Fulton offers 20% cash back as one of its “Spin to Win” options.

Many brands offer a higher cash back amount than they would for an ordinary discount, because that subsequent purchase makes it worthwhile. 

At PostPilot, we frequently work with our friends at Fondue on cash back offers. (You can listen to our podcast interview with Fondue co-founder Oren Charnoff.) 

Their app lets brands incentivize customers with a credit that can be used towards future purchases or cash back. Because not everyone redeems their cash back, brands can roll it into future incentives. 

3. Exclusive Access or Product 

This approach is especially effective around holidays or special events like Black Friday. You want to capture customer attention and get people to your site, so give them something exciting.

Beauty brand Jones Road uses this to great effect. Instead of running discounts for BFCM, they introduced a product they knew a lot of customers wanted—and that was only available during that period. 

(Full price? At the holidays? @Apple?) 

The anticipated product got people browsing the site, which resulted in their buying other products at full margin. Without offering any discount at all, they still blew Black Friday out of the water. 

4. Bundle / Buy More and Save

Personally, we’re big fans of tiered incentives—offering higher incentives for more spending. Bundles are arguably the most tried-and-true merchandising move for higher margin, AOV, and even if your bundles have a low take rate, each purchase is a massive margin win.

PostPilot customer Bones Coffee’s special edition “Ultimate Nightmare Bundle” is 10% off, but it’s 5 bags of coffee at once. That high AOV purchase makes the bundle more than worth it for Bones. 

5. Bonuses 

Express shipping. Service upgrades. Gift wrapping. 

These are just a few of the ways to use bonuses to add value to an order. And in some cases, they won’t even cost you more. 

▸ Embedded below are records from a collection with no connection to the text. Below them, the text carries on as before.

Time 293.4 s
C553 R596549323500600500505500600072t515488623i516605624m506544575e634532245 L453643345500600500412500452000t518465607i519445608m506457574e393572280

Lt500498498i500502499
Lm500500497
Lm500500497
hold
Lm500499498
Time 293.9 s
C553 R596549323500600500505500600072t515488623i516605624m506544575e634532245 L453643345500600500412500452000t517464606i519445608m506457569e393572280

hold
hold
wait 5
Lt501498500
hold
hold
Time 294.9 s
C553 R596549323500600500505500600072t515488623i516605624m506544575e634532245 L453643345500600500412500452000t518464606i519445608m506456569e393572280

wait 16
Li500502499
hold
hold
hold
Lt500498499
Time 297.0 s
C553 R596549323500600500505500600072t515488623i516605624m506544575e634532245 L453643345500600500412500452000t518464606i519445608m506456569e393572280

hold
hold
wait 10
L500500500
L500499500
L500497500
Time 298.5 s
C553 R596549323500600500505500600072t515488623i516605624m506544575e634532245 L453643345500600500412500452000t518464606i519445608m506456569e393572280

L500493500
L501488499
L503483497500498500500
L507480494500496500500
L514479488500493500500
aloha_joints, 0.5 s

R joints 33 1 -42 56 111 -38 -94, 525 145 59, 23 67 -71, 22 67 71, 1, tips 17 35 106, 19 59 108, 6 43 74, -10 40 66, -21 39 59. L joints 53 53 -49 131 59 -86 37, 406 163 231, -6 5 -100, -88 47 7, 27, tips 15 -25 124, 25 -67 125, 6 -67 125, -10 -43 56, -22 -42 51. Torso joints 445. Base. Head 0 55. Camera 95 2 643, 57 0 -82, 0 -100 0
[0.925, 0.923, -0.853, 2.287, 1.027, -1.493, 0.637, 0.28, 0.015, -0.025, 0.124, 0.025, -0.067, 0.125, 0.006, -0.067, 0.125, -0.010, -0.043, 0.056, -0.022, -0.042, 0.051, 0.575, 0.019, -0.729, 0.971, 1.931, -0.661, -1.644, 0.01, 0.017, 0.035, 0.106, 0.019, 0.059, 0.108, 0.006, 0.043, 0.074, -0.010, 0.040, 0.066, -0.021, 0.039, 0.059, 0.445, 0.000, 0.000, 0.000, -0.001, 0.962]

John’s Crazy Socks offers gift wrapping for $4.50, likely a nearly all-profit offering.

Auto accessories brand AutoAnything knew that when it got close to Black Friday, customers cared a lot about purchases arriving on time, and they were willing to pay more to ensure it would happen. 

The company offered free upgrades from ground shipping to two-day air—which in many cases, it was using anyway. Customers were happy to pay full price and still felt like they were getting something extra. 

6. Info Products 

There are up-front costs involved with info products—you might have to pay a writer, do some video editing, get a designer involved. But once you have your product, you can use it as an upsell indefinitely, with no additional costs. 

A Bar Above is a barware company that also offers online mixology classes. Because there’s no cost of goods for the courses, it can discount them aggressively or even offer them for free to encourage customers to buy the barware. 

Customers really like quality info products. There’s another plus: they can encourage people to use more of your non-info-products (you can just so happen to feature them in your info products).

Remember…

You don't necessarily want to give away the house in the pursuit of a quick sale. Especially to your highest value customers—you don’t want to waste dollars encouraging behavior that would probably happen anyway. 

It’s about offering the right incentive to the right person at the right time. Push different offers to different cohorts. The more likely someone is to defect, the bigger the incentive should be. 

These ideas for discount alternatives are starting points, but they’re just examples of what you can do. Think profits, not just revenue. Get creative, hyper-segment, think outside the box, and definitely think beyond a percentage off.